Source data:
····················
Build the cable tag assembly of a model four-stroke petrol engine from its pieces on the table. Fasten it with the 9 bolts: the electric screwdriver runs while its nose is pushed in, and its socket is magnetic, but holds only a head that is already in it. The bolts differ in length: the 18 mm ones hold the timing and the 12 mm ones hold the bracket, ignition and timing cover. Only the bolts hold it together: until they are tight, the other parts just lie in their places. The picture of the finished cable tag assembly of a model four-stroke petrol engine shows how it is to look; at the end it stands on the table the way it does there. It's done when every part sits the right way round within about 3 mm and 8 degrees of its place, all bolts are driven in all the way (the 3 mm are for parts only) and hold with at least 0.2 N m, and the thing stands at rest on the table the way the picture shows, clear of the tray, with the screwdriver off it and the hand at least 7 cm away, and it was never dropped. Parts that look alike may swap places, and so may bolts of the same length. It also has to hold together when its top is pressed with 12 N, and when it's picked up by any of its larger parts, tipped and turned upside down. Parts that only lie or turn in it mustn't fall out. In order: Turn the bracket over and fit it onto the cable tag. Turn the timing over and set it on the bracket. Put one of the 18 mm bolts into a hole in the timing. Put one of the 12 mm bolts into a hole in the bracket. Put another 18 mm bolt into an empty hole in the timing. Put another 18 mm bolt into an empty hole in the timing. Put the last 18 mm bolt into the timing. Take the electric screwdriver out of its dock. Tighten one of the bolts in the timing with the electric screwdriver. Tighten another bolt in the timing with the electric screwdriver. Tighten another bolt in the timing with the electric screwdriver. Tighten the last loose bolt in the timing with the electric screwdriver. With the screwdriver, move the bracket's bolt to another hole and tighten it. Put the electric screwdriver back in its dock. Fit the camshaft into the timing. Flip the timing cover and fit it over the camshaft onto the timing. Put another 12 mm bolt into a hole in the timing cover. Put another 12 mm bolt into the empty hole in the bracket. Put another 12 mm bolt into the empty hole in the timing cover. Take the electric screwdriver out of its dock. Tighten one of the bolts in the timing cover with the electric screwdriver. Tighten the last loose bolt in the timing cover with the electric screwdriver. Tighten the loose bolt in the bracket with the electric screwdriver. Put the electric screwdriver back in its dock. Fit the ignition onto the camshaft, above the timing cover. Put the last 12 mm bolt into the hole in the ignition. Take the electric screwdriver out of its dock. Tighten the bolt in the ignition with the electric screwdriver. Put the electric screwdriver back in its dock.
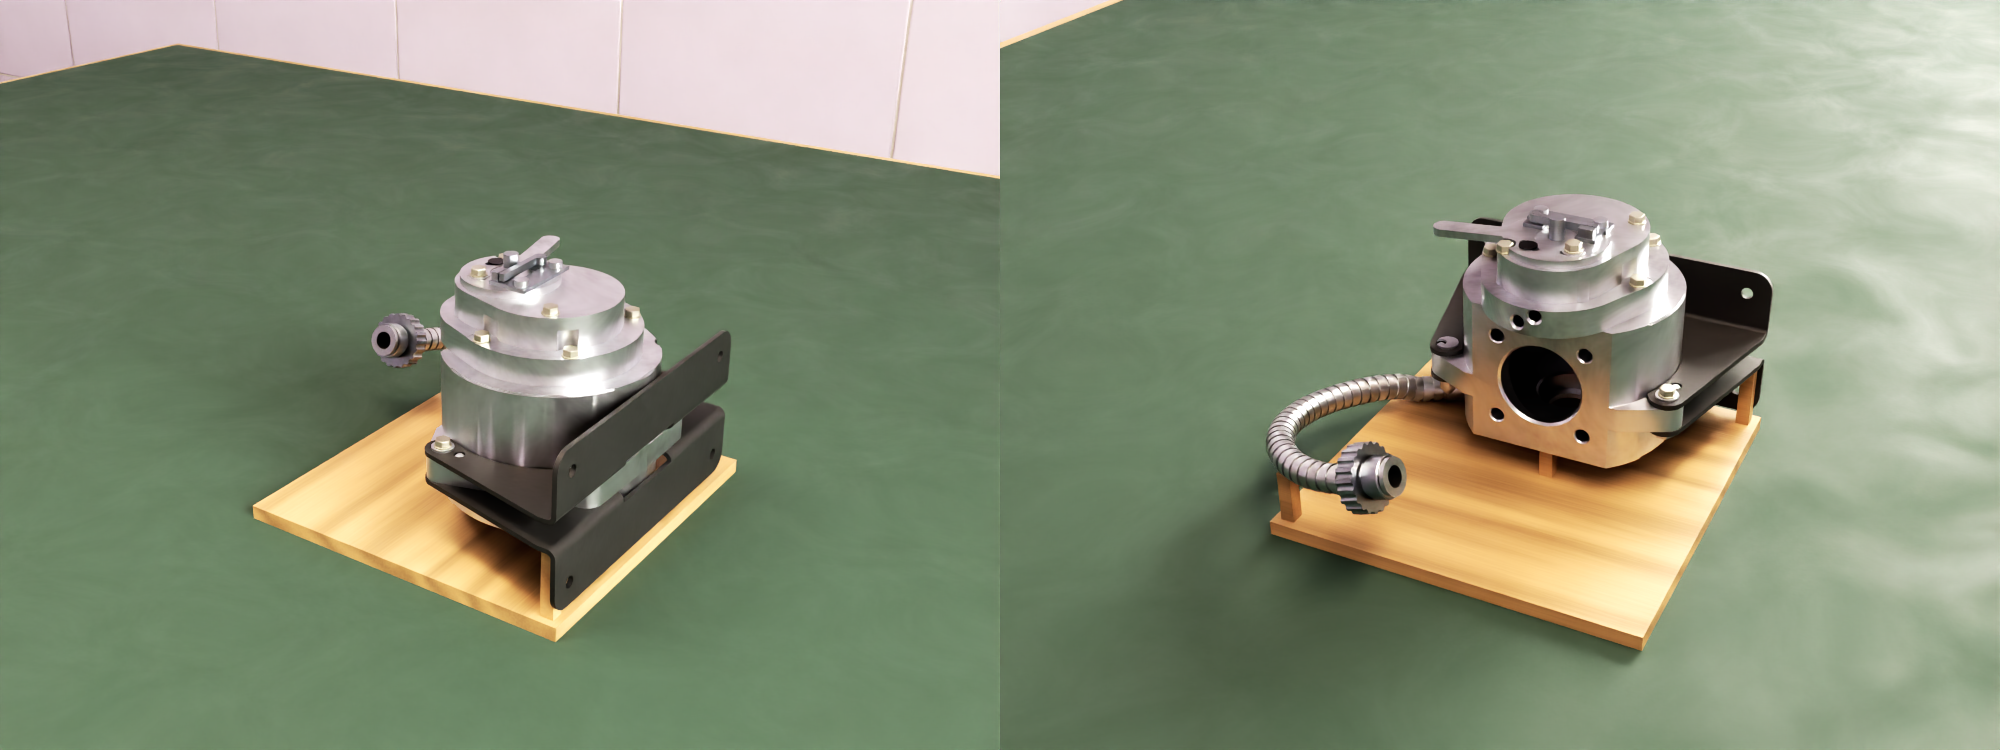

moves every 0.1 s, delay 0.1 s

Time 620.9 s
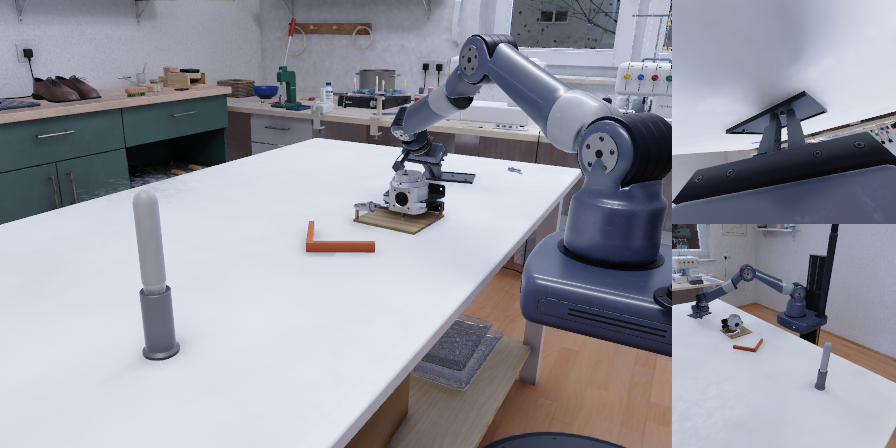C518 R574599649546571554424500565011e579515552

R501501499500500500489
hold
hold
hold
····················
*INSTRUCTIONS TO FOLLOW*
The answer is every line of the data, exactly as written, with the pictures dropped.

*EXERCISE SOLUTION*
Build the cable tag assembly of a model four-stroke petrol engine from its pieces on the table. Fasten it with the 9 bolts: the electric screwdriver runs while its nose is pushed in, and its socket is magnetic, but holds only a head that is already in it. The bolts differ in length: the 18 mm ones hold the timing and the 12 mm ones hold the bracket, ignition and timing cover. Only the bolts hold it together: until they are tight, the other parts just lie in their places. The picture of the finished cable tag assembly of a model four-stroke petrol engine shows how it is to look; at the end it stands on the table the way it does there. It's done when every part sits the right way round within about 3 mm and 8 degrees of its place, all bolts are driven in all the way (the 3 mm are for parts only) and hold with at least 0.2 N m, and the thing stands at rest on the table the way the picture shows, clear of the tray, with the screwdriver off it and the hand at least 7 cm away, and it was never dropped. Parts that look alike may swap places, and so may bolts of the same length. It also has to hold together when its top is pressed with 12 N, and when it's picked up by any of its larger parts, tipped and turned upside down. Parts that only lie or turn in it mustn't fall out. In order: Turn the bracket over and fit it onto the cable tag. Turn the timing over and set it on the bracket. Put one of the 18 mm bolts into a hole in the timing. Put one of the 12 mm bolts into a hole in the bracket. Put another 18 mm bolt into an empty hole in the timing. Put another 18 mm bolt into an empty hole in the timing. Put the last 18 mm bolt into the timing. Take the electric screwdriver out of its dock. Tighten one of the bolts in the timing with the electric screwdriver. Tighten another bolt in the timing with the electric screwdriver. Tighten another bolt in the timing with the electric screwdriver. Tighten the last loose bolt in the timing with the electric screwdriver. With the screwdriver, move the bracket's bolt to another hole and tighten it. Put the electric screwdriver back in its dock. Fit the camshaft into the timing. Flip the timing cover and fit it over the camshaft onto the timing. Put another 12 mm bolt into a hole in the timing cover. Put another 12 mm bolt into the empty hole in the bracket. Put another 12 mm bolt into the empty hole in the timing cover. Take the electric screwdriver out of its dock. Tighten one of the bolts in the timing cover with the electric screwdriver. Tighten the last loose bolt in the timing cover with the electric screwdriver. Tighten the loose bolt in the bracket with the electric screwdriver. Put the electric screwdriver back in its dock. Fit the ignition onto the camshaft, above the timing cover. Put the last 12 mm bolt into the hole in the ignition. Take the electric screwdriver out of its dock. Tighten the bolt in the ignition with the electric screwdriver. Put the electric screwdriver back in its dock.

moves every 0.1 s, delay 0.1 s

Time 620.9 s
C518 R574599649546571554424500565011e579515552

R501501499500500500489
hold
hold
hold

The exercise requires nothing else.